Anti-paralleling apparatus 10 according to the present invention is depicted in FIGS. 1-4. The apparatus 10 is an alternative to the anti-paralleling apparatus depicted and claimed in commonly-assigned co-pending U.S. patent application, Ser. No. 201,684 filed Oct. 29, 1980, and is conveniently usable with high-voltage switchgear of the type depicted in commonly-assigned, co-pending U.S. patent application, Ser. No. 136,632 filed Apr. 1, 1980 in the names of Evans and Swanson. The type of high-voltage switchgear with which the anti-paralleling apparatus 10 of the present invention is intended to be used is not described in detail herein; reference should be had to the aforementioned application Ser. No. 136,632 for further details of the switchgear.

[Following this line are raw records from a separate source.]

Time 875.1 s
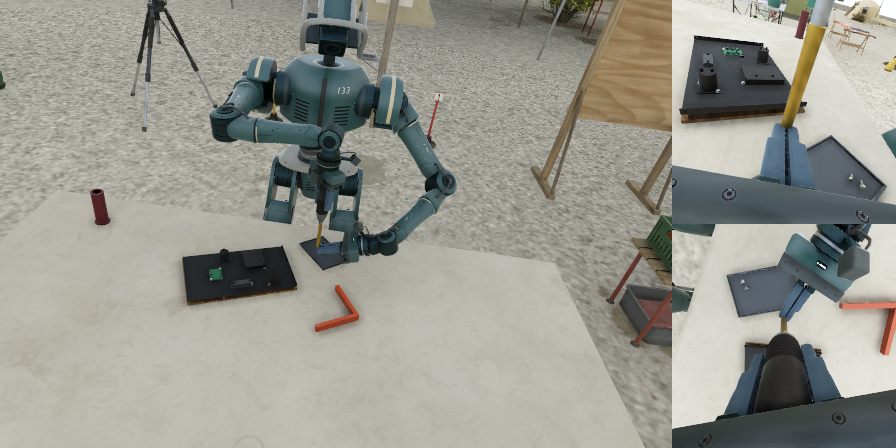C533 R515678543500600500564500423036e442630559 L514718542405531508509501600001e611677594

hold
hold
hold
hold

Referring to FIG. 1, typical high-voltage switchgear with which the anti-paralleling apparatus 10 of the present invention may be used includes first and second, two-position, three-phase, high-voltage switches (not shown) mounted back-to-back in an enclosure (not shown). Each high-voltage switch includes three sets of stationary contacts (not shown) and three switchblades (not shown); each phase or pole of the switches includes one switchblade and one stationary contact set. The three switchblades of the first switch are mounted to a common, rotatable, insulative strut, generally indicated at 12 in FIG. 1. The three switchblades of the second switch are similarly mounted to a second strut 14. Selective rotation of the struts 12 and 14 rotates the switchblades carried thereby into and out of engagement with the stationary contact sets for closing or opening the switches. As shown in FIG. 1, back-to-back mounting of the switches results in the struts 12 and 14 being separated and generally parallel. Side-by-side mounting of the switches, as in application Ser. No. 201,684, results in similar struts being co-axially aligned.
The struts 12 and 14 may be rotated by separate first and second operating mechanisms (not shown) which may be manual or automatic. The former type of operating mechanism is manipulable by a human operator, such as by the rotation of a hand crank or the like, to rotate the struts 12 and 14 either directly or by the release of energy stored in response to crank rotation. The latter type of switch operating mechanism is typically motorized and either directly, or by the release of energy stored in response to motor energization, rotates the struts 12 and 14, depending on the condition of a circuit to which the switchgear is connected or on the receipt of a remote signal. Either type of operating mechanism may function in one of two ways relevant to the functioning of the apparatus 10. Specifically, if the operating mechanism is unable to operate its associated switch for any reason, either the mechanism may permit the switch to remain in its extant position while discontinuing the attempt to rotate the strut 12 or 14, or it may continue the attempt to rotate the strut 12 or 14. The former manner of functioning is referred to herein as a "momentary attempt" to operate the switch. The latter manner of functioning is referred to herein as a "continued attempt" to operate the switch and is typically found in operating mechanisms which rotate the struts 12 and 14 by the release of energy previously stored in a robust spring or the like.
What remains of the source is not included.